The near-death experience may then be a final spasm of DMT production, passing from the calming amounts that relieve anxiety and pain to the prodigious amounts that induce hallucinations.
This receptor-ligand system is extremely complex and far from understood- the many roles of the sigma-1 receptor and those of DMT indicate that hallucination is probably a side-effect rather than the central point of their function. Indeed, why do hallucinations happen at all? We live in what might be termed a finely tuned hallucination all the time, with one's brain constantly spinning scenarios, images, and ideas, more or less tethered to reality. Dreaming is even more clearly a matter of ongoing hallucination. One of the most important recent themes of neurobiology is that cognition is a creative process, where our inner structures and activities play a leading role in shaping perceptions, focusing attention, and filtering emotions. Perception is as much a top-down process as it is a bottom-up process driven by the sensors of the eyes, ears, etc.
The tuning by which consciousness is created and kept on an even keel requires complex timing adjustments, keeping various inputs in register and adjusting perceptual time for our state of attention, whether bored, focused, or doodling. The same goes for conscious contents, such as daydreams, perceptions, ideas, emotions. It all seems a terrible mess, since a huge amount of unconscious material needs to get in, and yet not overwhelm the thread of consciousness.
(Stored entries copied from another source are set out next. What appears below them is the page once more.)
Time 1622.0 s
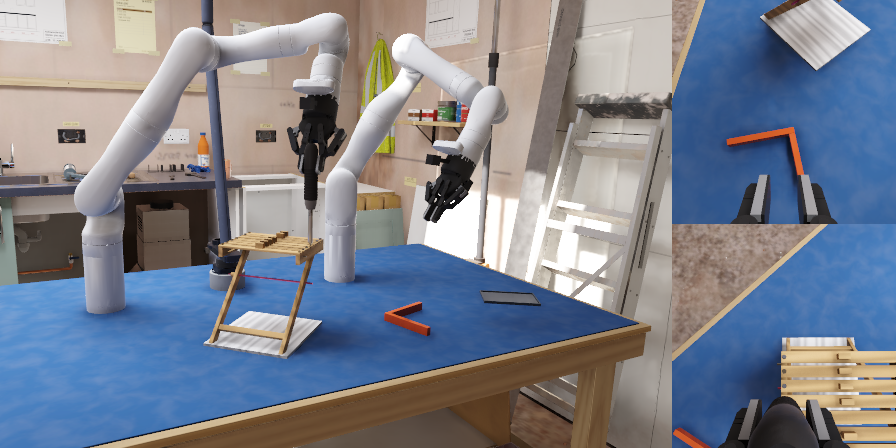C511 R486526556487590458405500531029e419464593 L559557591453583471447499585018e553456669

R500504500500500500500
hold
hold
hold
Clearly, natural selection would promote accuracy of perception and focus on critical tasks in the outside world, such as when time slows down dramatically during dramatic events, and our minds become oddly clear. But the need to accommodate many other contents and situations necessitates major and ongoing adjustments, which may be what DMT and other chemicals may be doing at a gross level, tweeking normal consciousness in ways that cause what we call hallucinations when pumped to extremes.
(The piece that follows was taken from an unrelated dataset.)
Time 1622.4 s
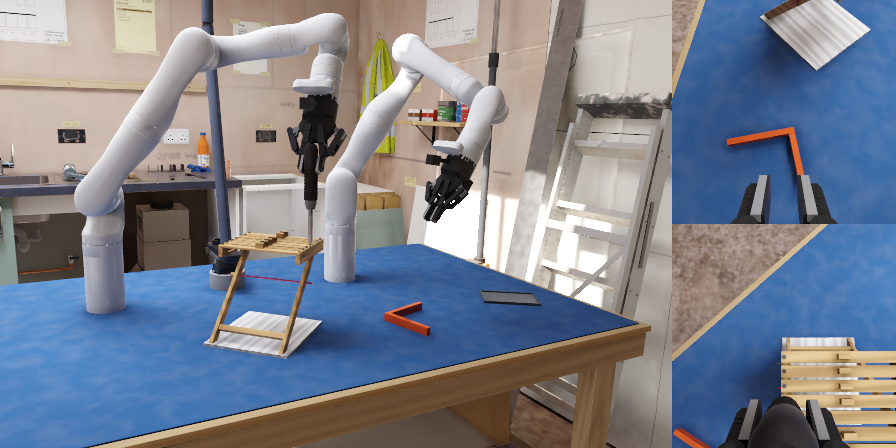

One last question is why people routinely take hallucinatory experiences to have great spiritual significance. Many practices tread this path, such as meditation, fasting, ecstatic prayer, and Sufi whirling, not to mention peyote, ayahusca, and the Delphic visions of ancient Greece. Muhammed is thought to have had a form of epilepsy that is associated with intense visions, and the desert sojourn of Jesus laid the foundation of all his later preaching.
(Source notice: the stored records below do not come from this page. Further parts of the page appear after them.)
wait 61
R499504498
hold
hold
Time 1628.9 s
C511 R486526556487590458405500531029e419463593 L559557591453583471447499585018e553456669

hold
Naive views of spirituality assume that there are other planes of existence or reality where spirits reside, in accordance with our dreams, fairy tales, and native intuition- the supernatural, of which we get glimmers through this smoky glass of psychedelia. But there has to be more. Hallucinations are not just perceptual voyages through uncharted ethereal realms, but also affective experiences of great power, notoriously subject to the emotional tenor of the setting (causing good or bad "trips" on LSD). This is the forte of the shaman, who sets the parameters of such activities with great care. A single extraordinary emotional experience can motivate a lifetime of dedication, so it should not surprise that drugs that send the mind to its emotional and conceptual boundaries might leave unshakeable imprints.